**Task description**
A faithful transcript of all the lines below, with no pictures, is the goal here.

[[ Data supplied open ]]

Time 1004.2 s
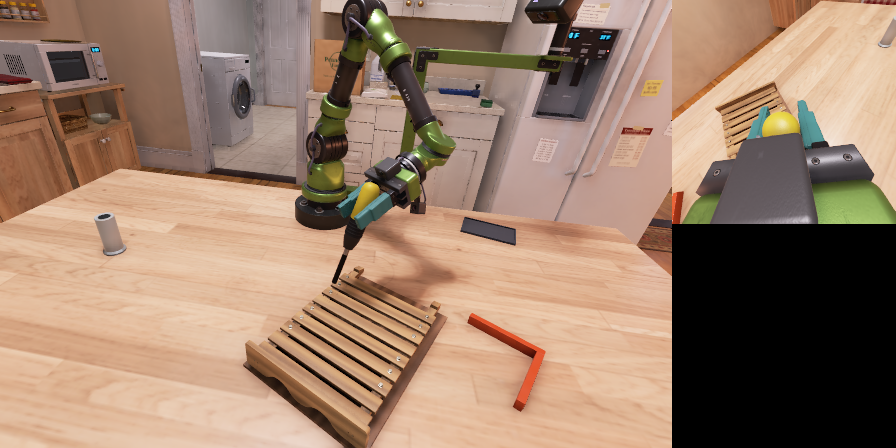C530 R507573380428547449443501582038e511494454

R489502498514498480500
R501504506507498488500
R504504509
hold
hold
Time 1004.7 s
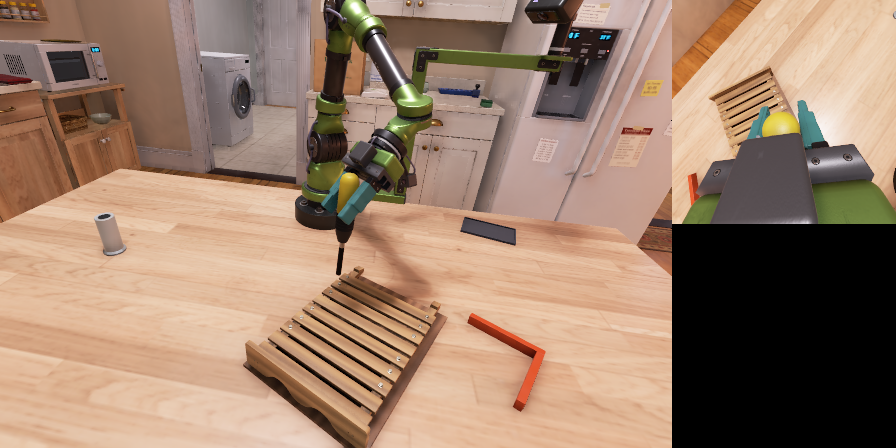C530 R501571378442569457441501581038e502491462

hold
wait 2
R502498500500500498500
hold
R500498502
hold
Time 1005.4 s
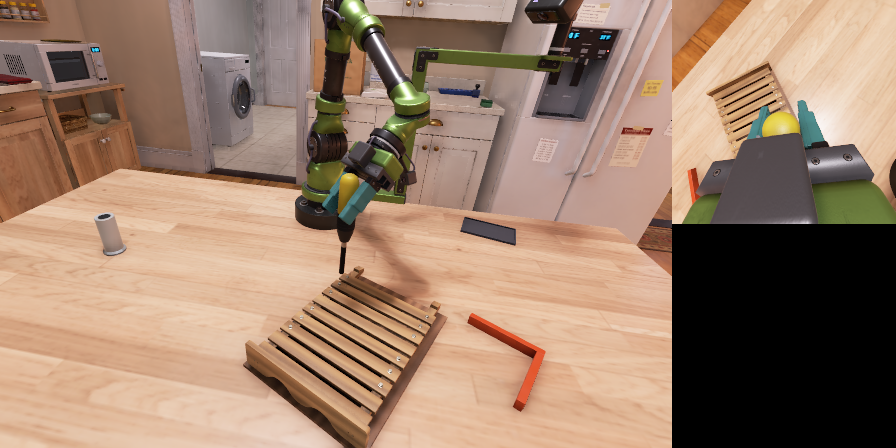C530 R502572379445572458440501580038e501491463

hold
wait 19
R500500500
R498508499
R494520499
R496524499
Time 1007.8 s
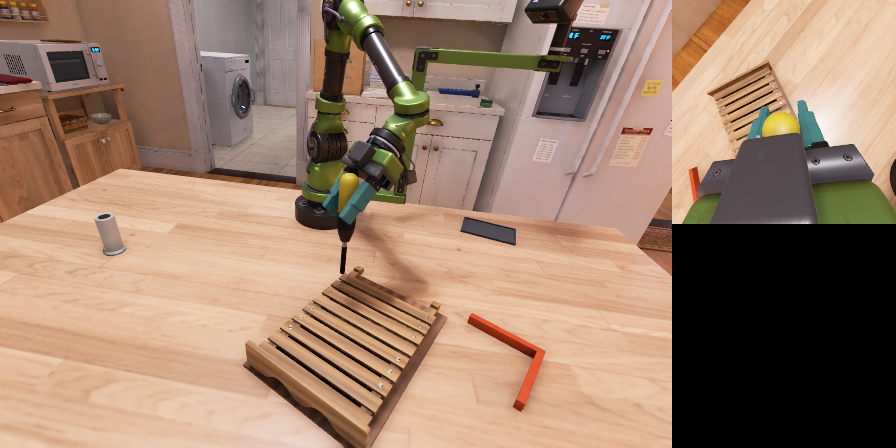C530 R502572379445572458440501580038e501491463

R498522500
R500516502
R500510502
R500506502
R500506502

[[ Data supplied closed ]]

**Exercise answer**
Time 1004.2 s
C530 R507573380428547449443501582038e511494454

R489502498514498480500
R501504506507498488500
R504504509
hold
hold
Time 1004.7 s
C530 R501571378442569457441501581038e502491462

hold
wait 2
R502498500500500498500
hold
R500498502
hold
Time 1005.4 s
C530 R502572379445572458440501580038e501491463

hold
wait 19
R500500500
R498508499
R494520499
R496524499
Time 1007.8 s
C530 R502572379445572458440501580038e501491463

R498522500
R500516502
R500510502
R500506502
R500506502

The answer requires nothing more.